Objectives:
Renal replacement therapy (RRT) options are limited for small babies because of lack of available technology. We investigated the precision of ultrafiltration, biochemical clearances, clinical efficacy, outcomes, and safety profile for a novel non-Conformité Européenne-marked hemodialysis device for babies under 8 kg, the Newcastle Infant Dialysis Ultrafiltration System (NIDUS), compared with the current options of peritoneal dialysis (PD) or continuous venovenous hemofiltration (CVVH).
Design:
Nonblinded cluster-randomized cross-sectional stepped-wedge design with four periods, three sequences, and two clusters per sequence.
Setting:
Clusters were six U.K. PICUs.
Patients:
Babies less than 8 kg requiring RRT for fluid overload or biochemical disturbance.
Interventions:
In controls, RRT was delivered by PD or CVVH, and in interventions, NIDUS was used. The primary outcome was precision of ultrafiltration compared with prescription; secondary outcomes included biochemical clearances.

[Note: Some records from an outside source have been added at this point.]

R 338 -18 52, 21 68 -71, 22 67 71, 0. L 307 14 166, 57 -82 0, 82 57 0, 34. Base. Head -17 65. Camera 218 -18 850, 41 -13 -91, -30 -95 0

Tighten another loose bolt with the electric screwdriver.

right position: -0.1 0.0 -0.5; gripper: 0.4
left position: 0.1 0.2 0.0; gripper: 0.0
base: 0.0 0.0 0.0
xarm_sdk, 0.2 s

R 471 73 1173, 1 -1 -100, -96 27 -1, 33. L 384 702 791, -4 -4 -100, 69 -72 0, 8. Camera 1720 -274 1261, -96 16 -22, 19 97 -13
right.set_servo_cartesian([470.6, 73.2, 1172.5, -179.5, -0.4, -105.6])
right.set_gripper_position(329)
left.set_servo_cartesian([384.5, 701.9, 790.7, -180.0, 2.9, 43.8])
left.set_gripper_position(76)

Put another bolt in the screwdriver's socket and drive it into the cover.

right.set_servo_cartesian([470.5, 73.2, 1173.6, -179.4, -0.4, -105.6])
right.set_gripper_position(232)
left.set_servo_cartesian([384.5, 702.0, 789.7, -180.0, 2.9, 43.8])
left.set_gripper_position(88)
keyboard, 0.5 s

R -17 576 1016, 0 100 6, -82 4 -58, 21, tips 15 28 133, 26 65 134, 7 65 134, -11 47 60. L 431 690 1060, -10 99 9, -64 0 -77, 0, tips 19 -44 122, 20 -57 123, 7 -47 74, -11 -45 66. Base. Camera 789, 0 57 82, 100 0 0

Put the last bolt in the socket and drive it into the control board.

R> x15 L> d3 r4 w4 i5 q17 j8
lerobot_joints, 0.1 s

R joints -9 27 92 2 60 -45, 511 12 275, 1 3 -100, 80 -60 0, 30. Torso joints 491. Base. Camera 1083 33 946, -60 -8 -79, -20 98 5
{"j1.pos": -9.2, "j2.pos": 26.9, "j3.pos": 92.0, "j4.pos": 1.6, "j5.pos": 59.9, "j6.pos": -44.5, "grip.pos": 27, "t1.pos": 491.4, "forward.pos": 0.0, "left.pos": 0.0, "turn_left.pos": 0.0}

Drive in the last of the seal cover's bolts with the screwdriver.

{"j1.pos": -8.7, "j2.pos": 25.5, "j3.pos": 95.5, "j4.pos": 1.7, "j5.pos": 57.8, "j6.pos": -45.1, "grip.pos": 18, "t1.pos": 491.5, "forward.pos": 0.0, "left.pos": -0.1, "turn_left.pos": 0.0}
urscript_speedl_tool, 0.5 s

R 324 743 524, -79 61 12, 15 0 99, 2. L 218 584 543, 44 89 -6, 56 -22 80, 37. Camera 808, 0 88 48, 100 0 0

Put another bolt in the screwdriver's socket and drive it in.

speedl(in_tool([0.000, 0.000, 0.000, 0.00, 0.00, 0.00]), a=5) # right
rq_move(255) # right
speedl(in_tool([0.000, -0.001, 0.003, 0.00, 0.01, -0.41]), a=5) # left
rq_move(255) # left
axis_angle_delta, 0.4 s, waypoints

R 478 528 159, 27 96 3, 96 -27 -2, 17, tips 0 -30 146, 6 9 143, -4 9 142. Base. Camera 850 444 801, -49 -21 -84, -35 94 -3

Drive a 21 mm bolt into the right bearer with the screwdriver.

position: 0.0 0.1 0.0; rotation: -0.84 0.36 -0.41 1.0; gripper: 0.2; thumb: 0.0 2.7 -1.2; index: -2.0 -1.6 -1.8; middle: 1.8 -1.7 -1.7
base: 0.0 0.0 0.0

Measurements and Main Results:
At closure, 97 participants were recruited from the six PICUs (62 control and 35 intervention). The primary outcome, obtained from 62 control and 21 intervention patients, showed that ultrafiltration with NIDUS was closer to that prescribed than with control: sd controls, 18.75, intervention, 2.95 (mL/hr); adjusted ratio, 0.13; 95% CI, 0.03–0.71; p = 0.018. Creatinine clearance was smallest and least variable for PD (mean, sd) = (0.08, 0.03) mL/min/kg, larger for NIDUS (0.46, 0.30), and largest for CVVH (1.20, 0.72). Adverse events were reported in all groups. In this critically ill population with multiple organ failure, mortality was lowest for PD and highest for CVVH, with NIDUS in between.
Conclusions:
NIDUS delivers accurate, controllable fluid removal and adequate clearances, indicating that it has important potential alongside other modalities for infant RRT.